Il l’a été par la droitisation de l’UMP. L’un des conseillers les plus influents de l’Élysée, Patrick Buisson, ancien journaliste à Minute, grand nostalgique de l’Algérie française, se veut l’inlassable artisan d’un rapprochement UMP-FN. À force de campagnes obsessionnelles contre les immigrés, les Roms, et de stigmatisation de l’islam, il parvient à ses fins. Mais le rapprochement ne s’opère pas vraiment au profit de Nicolas Sarkozy. Dans cette histoire de diable et de grande cuiller, on ne sait qui fait le Malin. Depuis dimanche, la stratégie de M. Buisson ne convainc plus que ses partisans idéologiques : Claude Guéant et Jean-François Copé, par exemple. À droite, le développement de la crise ajoute une nouvelle inconnue à la campagne. Les sondeurs vont bientôt devoir explorer d’autres pistes : avec ou sans Sarkozy, avec ou sans Fillon… Non seulement, le fameux débat sur l’islam n’affaiblit pas le FN, mais il brise l’amalgame idéologique réussi par Nicolas Sarkozy en 2007. Gardons-nous cependant d’expliquer la remontée du Front national uniquement par ce jeu sordide avec les idées de l’extrême droite. La gauche est loin d’être exempte de responsabilités. Bien entendu, elles ne se situent pas au même niveau. C’est surtout sur le plan économique et social que le PS a failli. On ne refera pas l’histoire.

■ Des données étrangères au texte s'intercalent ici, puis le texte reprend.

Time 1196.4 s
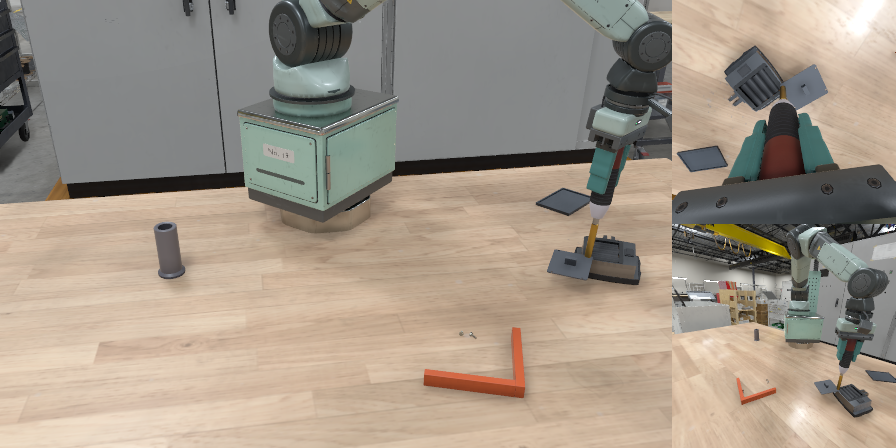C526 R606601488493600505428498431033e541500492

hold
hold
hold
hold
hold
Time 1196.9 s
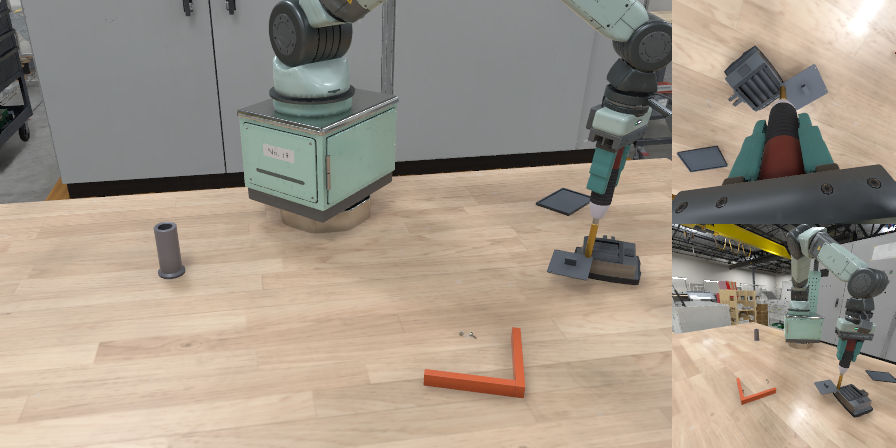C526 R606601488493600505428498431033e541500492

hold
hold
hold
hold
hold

Mais, depuis 1983 et le fameux tournant de la rigueur, les socialistes ont accompagné sans trop résister une idéologie qui a massivement déplacé la richesse du travail vers le capital, ruiné les salaires et les services publics pour enrichir la finance. Ils ont approuvé à chaque étape de sa construction une Europe néolibérale qui semble avoir eu pour fonction de rendre inéluctable ce qui devait être objet de débats. En quelques circonstances – au début du gouvernement Jospin, par exemple, en 1997 – ils ont certes manifesté des velléités de résistance. Mais, bon an mal an, c’est l’impression d’une indifférenciation gauche-droite qui s’est installée dans l’opinion. À quoi naturellement les citoyens répondent par l’indifférence. D’où l’abstention record, et le peu d’appétence à voter socialiste, même quand la droite est honnie.

Il ne s’agit donc pas seulement de combattre le Front national sur le terrain de la morale, mais de refonder une politique de justice sociale, et de convaincre que l’on va changer réellement la condition des gens. Sans préjugés mais sans illusions, nous examinerons la semaine prochaine les fameuses « propositions » du Parti socialiste. Mais le paysage change à gauche. En peu de temps, les écologistes et le Front de gauche ont marqué leurs territoires. Ils ont un peu plus d’un an pour que la présidentielle ne ressemble pas à un sondage… vieux d’un an.